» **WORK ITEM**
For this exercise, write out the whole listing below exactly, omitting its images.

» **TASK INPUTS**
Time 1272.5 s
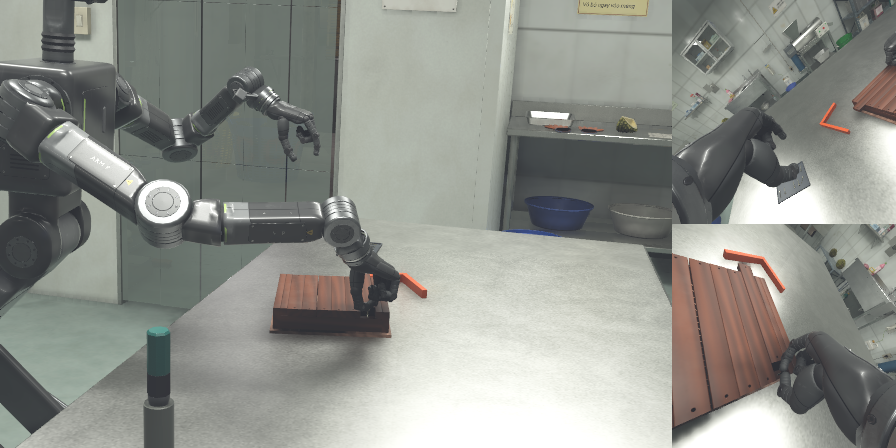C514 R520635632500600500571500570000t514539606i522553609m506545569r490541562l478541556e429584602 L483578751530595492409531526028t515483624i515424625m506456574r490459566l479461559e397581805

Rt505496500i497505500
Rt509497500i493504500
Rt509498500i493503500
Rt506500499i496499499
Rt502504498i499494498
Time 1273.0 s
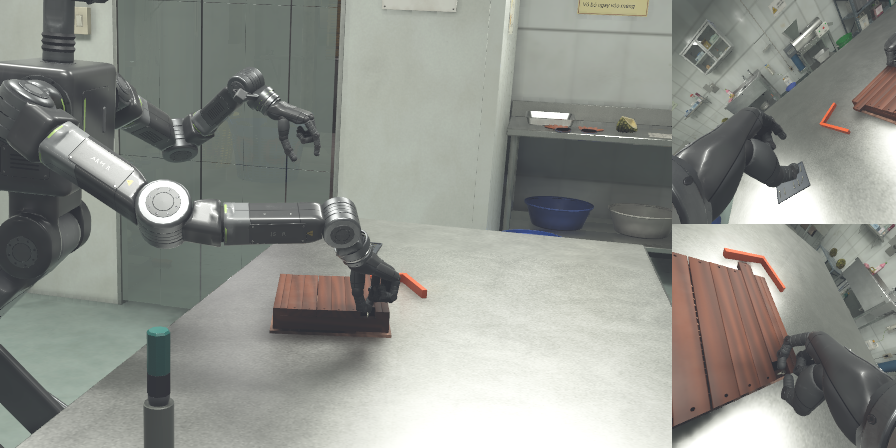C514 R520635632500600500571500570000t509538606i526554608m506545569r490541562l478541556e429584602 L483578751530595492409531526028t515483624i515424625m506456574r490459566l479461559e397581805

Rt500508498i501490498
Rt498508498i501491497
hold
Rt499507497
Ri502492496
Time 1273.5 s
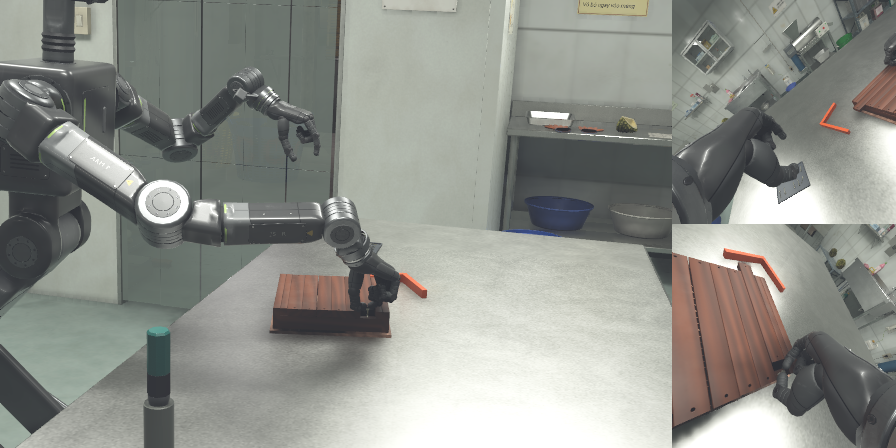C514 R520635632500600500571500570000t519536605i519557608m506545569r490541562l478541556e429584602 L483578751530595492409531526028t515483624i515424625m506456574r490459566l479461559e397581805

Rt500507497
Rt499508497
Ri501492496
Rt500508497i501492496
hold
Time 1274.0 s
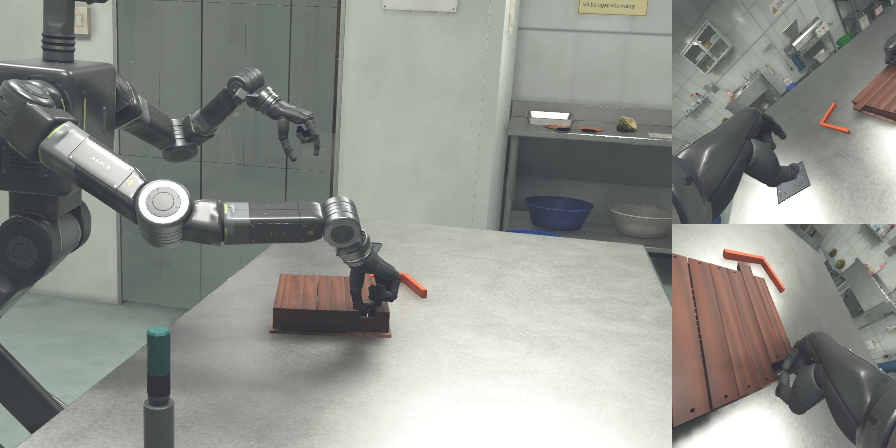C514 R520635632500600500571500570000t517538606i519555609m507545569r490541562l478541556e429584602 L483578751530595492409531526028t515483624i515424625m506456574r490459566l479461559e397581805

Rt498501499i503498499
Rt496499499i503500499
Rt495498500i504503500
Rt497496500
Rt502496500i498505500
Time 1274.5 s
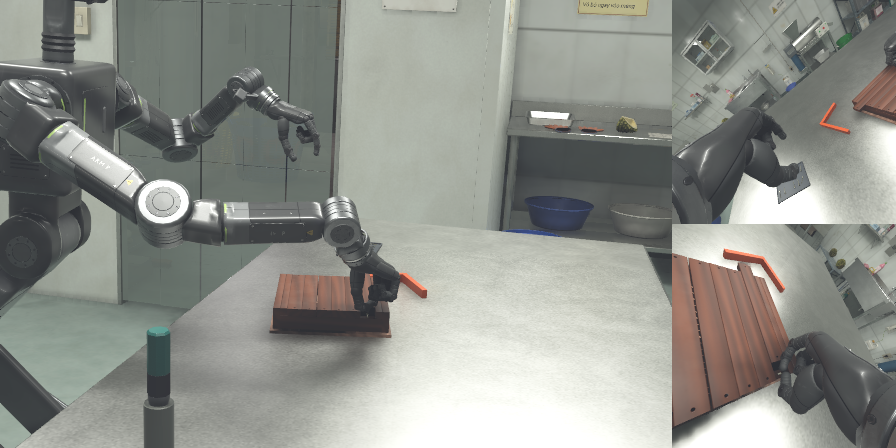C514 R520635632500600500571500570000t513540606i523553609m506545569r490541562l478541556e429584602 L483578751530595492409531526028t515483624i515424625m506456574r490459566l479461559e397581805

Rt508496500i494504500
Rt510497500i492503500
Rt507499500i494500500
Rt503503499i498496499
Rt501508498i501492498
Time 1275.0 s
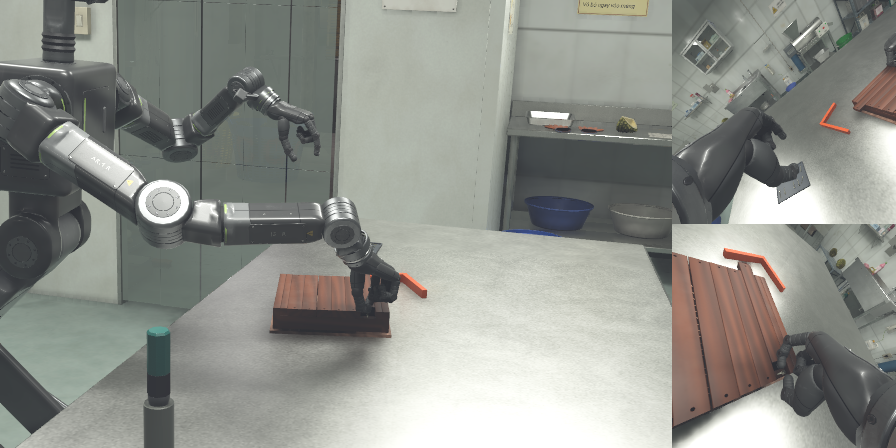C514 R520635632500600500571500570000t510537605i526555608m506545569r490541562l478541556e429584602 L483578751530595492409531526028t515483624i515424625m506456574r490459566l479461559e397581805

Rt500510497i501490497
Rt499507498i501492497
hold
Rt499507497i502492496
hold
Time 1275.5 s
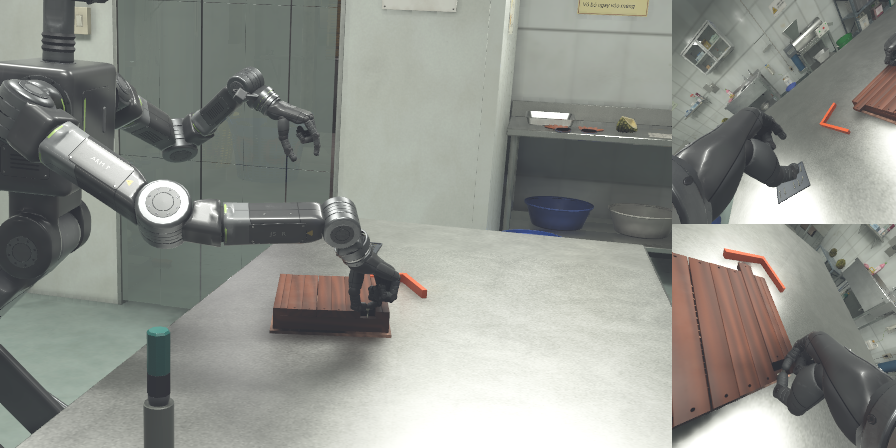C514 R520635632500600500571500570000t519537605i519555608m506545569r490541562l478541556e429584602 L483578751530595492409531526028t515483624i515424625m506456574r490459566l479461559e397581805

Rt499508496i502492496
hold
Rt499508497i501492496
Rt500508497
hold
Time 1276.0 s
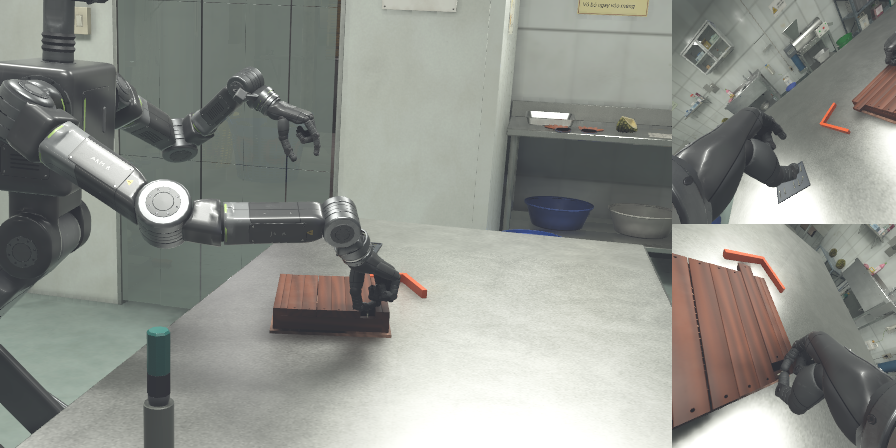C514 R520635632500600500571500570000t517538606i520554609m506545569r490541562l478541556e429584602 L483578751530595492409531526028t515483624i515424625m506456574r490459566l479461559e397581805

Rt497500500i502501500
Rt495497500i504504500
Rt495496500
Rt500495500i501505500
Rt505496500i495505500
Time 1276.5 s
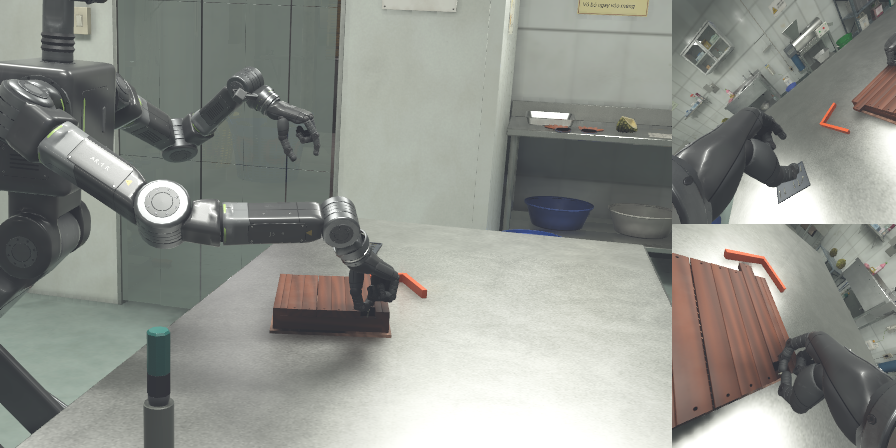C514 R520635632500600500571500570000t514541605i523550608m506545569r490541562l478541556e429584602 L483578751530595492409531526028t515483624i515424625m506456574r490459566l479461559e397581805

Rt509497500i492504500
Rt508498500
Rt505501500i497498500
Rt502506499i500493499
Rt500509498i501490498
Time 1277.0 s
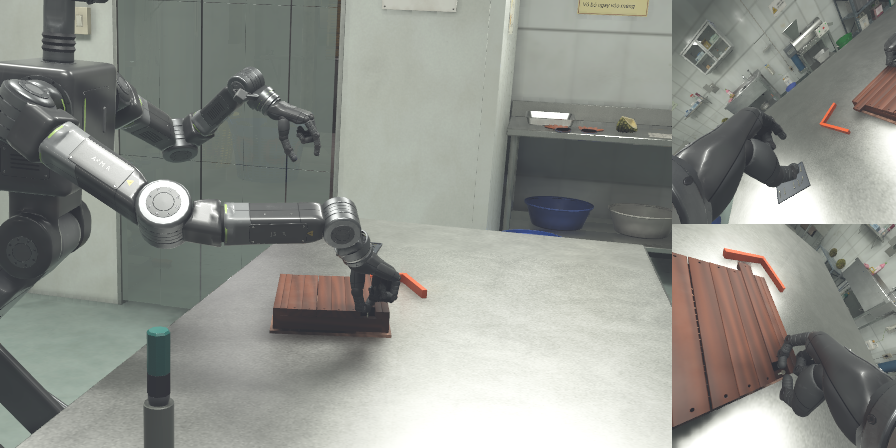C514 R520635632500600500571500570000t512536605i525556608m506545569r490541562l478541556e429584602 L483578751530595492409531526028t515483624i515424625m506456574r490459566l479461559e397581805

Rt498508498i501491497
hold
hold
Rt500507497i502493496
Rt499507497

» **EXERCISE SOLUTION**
Time 1272.5 s
C514 R520635632500600500571500570000t514539606i522553609m506545569r490541562l478541556e429584602 L483578751530595492409531526028t515483624i515424625m506456574r490459566l479461559e397581805

Rt505496500i497505500
Rt509497500i493504500
Rt509498500i493503500
Rt506500499i496499499
Rt502504498i499494498
Time 1273.0 s
C514 R520635632500600500571500570000t509538606i526554608m506545569r490541562l478541556e429584602 L483578751530595492409531526028t515483624i515424625m506456574r490459566l479461559e397581805

Rt500508498i501490498
Rt498508498i501491497
hold
Rt499507497
Ri502492496
Time 1273.5 s
C514 R520635632500600500571500570000t519536605i519557608m506545569r490541562l478541556e429584602 L483578751530595492409531526028t515483624i515424625m506456574r490459566l479461559e397581805

Rt500507497
Rt499508497
Ri501492496
Rt500508497i501492496
hold
Time 1274.0 s
C514 R520635632500600500571500570000t517538606i519555609m507545569r490541562l478541556e429584602 L483578751530595492409531526028t515483624i515424625m506456574r490459566l479461559e397581805

Rt498501499i503498499
Rt496499499i503500499
Rt495498500i504503500
Rt497496500
Rt502496500i498505500
Time 1274.5 s
C514 R520635632500600500571500570000t513540606i523553609m506545569r490541562l478541556e429584602 L483578751530595492409531526028t515483624i515424625m506456574r490459566l479461559e397581805

Rt508496500i494504500
Rt510497500i492503500
Rt507499500i494500500
Rt503503499i498496499
Rt501508498i501492498
Time 1275.0 s
C514 R520635632500600500571500570000t510537605i526555608m506545569r490541562l478541556e429584602 L483578751530595492409531526028t515483624i515424625m506456574r490459566l479461559e397581805

Rt500510497i501490497
Rt499507498i501492497
hold
Rt499507497i502492496
hold
Time 1275.5 s
C514 R520635632500600500571500570000t519537605i519555608m506545569r490541562l478541556e429584602 L483578751530595492409531526028t515483624i515424625m506456574r490459566l479461559e397581805

Rt499508496i502492496
hold
Rt499508497i501492496
Rt500508497
hold
Time 1276.0 s
C514 R520635632500600500571500570000t517538606i520554609m506545569r490541562l478541556e429584602 L483578751530595492409531526028t515483624i515424625m506456574r490459566l479461559e397581805

Rt497500500i502501500
Rt495497500i504504500
Rt495496500
Rt500495500i501505500
Rt505496500i495505500
Time 1276.5 s
C514 R520635632500600500571500570000t514541605i523550608m506545569r490541562l478541556e429584602 L483578751530595492409531526028t515483624i515424625m506456574r490459566l479461559e397581805

Rt509497500i492504500
Rt508498500
Rt505501500i497498500
Rt502506499i500493499
Rt500509498i501490498
Time 1277.0 s
C514 R520635632500600500571500570000t512536605i525556608m506545569r490541562l478541556e429584602 L483578751530595492409531526028t515483624i515424625m506456574r490459566l479461559e397581805

Rt498508498i501491497
hold
hold
Rt500507497i502493496
Rt499507497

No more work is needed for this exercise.